Oops, I was thinking lspci printed unknown in decimal.  Strange, it's a
shared, vendor specific capability:

https://pcisig.com/sites/default/files/specification_documents/ECN_DVSEC-2015-08-04-clean_0.pdf

We see in your dump that the vendor of this capability is 0x10de
(NVIDIA) and the ID of the capability is 0x0001.  Note that NVIDIA
sponsored this ECN.

> Talking to NVIDIA is always an option :)

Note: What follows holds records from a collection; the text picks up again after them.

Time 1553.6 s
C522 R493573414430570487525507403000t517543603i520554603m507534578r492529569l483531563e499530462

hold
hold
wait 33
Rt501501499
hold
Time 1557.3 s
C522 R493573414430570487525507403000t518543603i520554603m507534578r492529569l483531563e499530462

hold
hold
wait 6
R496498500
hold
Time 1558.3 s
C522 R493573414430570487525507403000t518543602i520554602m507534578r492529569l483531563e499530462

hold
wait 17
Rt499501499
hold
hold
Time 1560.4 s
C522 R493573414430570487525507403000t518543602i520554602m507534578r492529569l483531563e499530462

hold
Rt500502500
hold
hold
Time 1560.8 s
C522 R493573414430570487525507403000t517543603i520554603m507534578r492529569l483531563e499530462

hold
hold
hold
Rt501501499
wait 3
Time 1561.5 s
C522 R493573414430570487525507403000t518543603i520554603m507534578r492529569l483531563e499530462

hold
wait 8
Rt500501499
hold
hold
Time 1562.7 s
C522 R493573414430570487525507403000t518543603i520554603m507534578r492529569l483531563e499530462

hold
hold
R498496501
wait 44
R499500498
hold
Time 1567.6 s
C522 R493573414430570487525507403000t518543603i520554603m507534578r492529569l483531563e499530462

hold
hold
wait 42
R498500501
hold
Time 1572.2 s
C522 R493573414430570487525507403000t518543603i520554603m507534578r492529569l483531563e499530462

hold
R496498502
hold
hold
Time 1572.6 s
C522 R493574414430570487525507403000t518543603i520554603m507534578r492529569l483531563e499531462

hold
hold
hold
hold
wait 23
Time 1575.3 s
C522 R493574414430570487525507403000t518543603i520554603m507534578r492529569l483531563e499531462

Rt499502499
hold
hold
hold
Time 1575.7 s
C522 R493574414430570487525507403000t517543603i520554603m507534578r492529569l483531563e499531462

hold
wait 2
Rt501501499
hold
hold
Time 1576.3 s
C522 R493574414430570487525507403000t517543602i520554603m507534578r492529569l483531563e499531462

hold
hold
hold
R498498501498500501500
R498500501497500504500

Really no other choice to figure out how to decode these vendor
specific capabilities, this 0x23 capability at least seems to be meant
for sharing.

> >>> Is it worthwhile to continue with assigning the device in the !ENABLED
> >>> case?  For instance, maybe it would be better to provide a weak
> >>> definition of vfio_pci_nvlink2_init() that would cause us to fail here
> >>> if we don't have this device specific support enabled.  I realize
> >>> you're following the example set forth for IGD, but those regions are
> >>> optional, for better or worse.    
> >>
> >>
> >> The device is supposed to work even without GPU RAM passed through, this
> >> should look like NVLink v1 in this case (there used to be bugs in the
> >> driver, may be still are, have not checked for a while but there is a bug
> >> opened at NVIDIA about this and they were going to fix that), this is why I
> >> chose not to fail here.  
> > 
> > Ok.
> >   
> >>>> diff --git a/drivers/vfio/pci/Kconfig b/drivers/vfio/pci/Kconfig
> >>>> index 24ee260..2725bc8 100644
> >>>> --- a/drivers/vfio/pci/Kconfig
> >>>> +++ b/drivers/vfio/pci/Kconfig
> >>>> @@ -30,3 +30,7 @@ config VFIO_PCI_INTX
> >>>>  config VFIO_PCI_IGD
> >>>>  	depends on VFIO_PCI
> >>>>  	def_bool y if X86
> >>>> +
> >>>> +config VFIO_PCI_NVLINK2
> >>>> +	depends on VFIO_PCI
> >>>> +	def_bool y if PPC_POWERNV    
> >>>
> >>> As written, this also depends on PPC_POWERNV (or at least TCE), it's not
> >>> a portable implementation that we could re-use on X86 or ARM or any
> >>> other platform if hardware appeared for it.  Can we improve that as
> >>> well to make this less POWER specific?  Thanks,    
> >>
> >>
> >> As I said in another mail, every P9 chip in that box has some NVLink2 logic
> >> on it so it is not even common among P9's in general and I am having hard
> >> time seeing these V100s used elsewhere in such way.  
> > 
> > https://www.redhat.com/archives/vfio-users/2018-May/msg00000.html
> > 
> > Not much platform info, but based on the rpm mentioned, looks like an
> > x86_64 box.  Thanks,  
> 
> Wow. Interesting. Thanks for the pointer. No advertising material actually
> says that it is P9 only or even mention P9, wiki does not say it is P9 only
> either. Hmmm...

NVIDIA's own DGX systems are Xeon-based and seem to include NVLink.
The DGX-1 definitely makes use of the SXM2 modules, up to 8 of them.
The DGX Station might be the 4x V100 SXM2 box mentioned in the link.
Thanks,

Alex